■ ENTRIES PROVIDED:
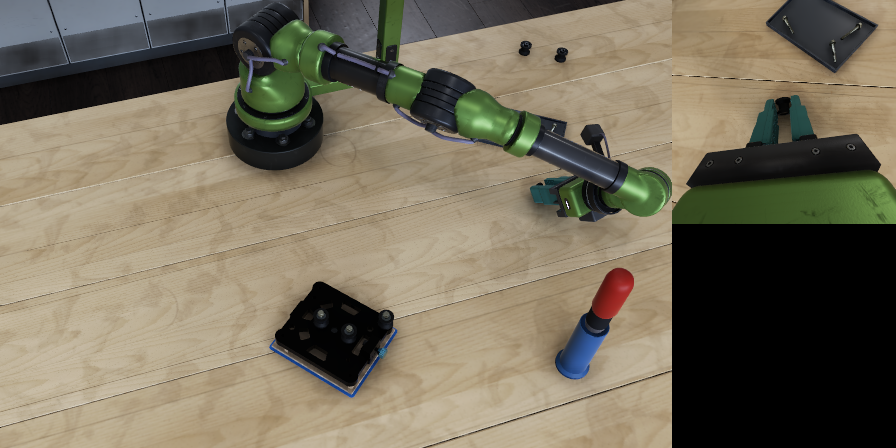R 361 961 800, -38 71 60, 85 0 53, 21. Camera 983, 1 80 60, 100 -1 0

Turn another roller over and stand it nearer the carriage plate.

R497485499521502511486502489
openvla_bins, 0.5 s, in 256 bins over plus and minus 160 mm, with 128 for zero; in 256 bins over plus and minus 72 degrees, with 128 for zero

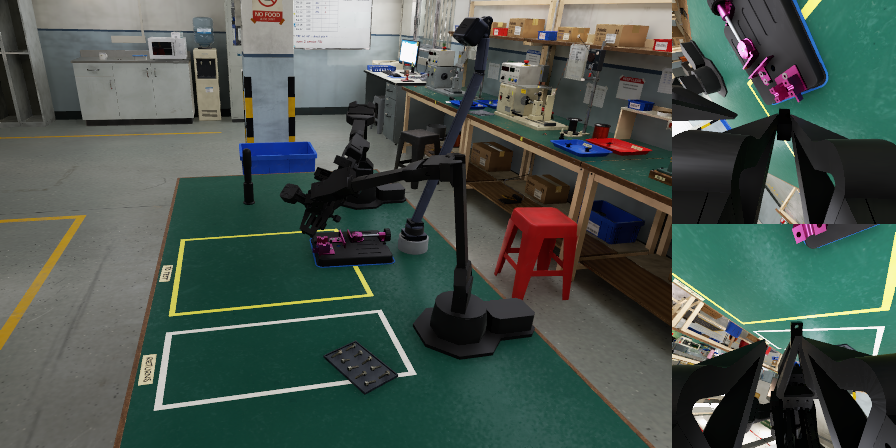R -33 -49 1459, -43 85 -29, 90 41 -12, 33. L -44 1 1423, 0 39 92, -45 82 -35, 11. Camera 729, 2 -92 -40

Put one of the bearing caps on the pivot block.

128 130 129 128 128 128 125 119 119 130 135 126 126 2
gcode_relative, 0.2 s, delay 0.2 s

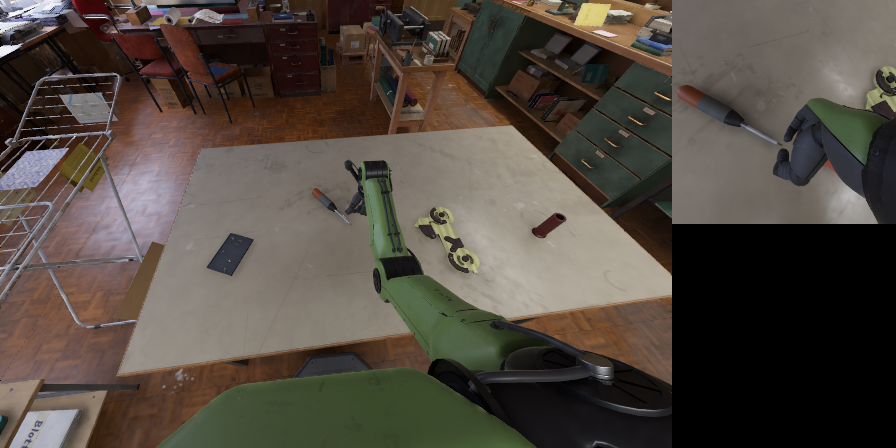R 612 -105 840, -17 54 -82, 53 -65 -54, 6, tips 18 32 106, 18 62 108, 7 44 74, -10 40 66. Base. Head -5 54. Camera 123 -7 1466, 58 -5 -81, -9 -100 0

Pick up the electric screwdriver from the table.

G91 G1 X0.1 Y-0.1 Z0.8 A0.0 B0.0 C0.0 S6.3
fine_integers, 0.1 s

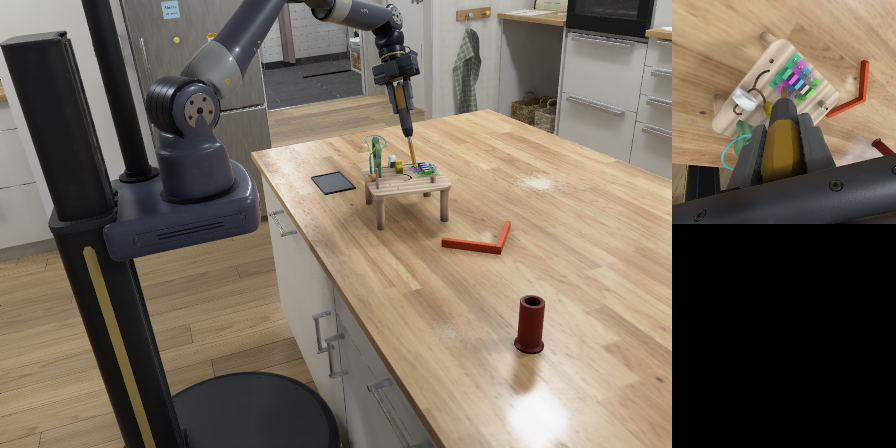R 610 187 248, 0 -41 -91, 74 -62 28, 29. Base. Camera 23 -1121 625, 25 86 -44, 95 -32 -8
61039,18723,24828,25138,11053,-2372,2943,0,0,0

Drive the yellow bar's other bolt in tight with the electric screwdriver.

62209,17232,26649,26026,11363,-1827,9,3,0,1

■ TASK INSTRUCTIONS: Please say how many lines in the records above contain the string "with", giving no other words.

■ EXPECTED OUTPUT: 2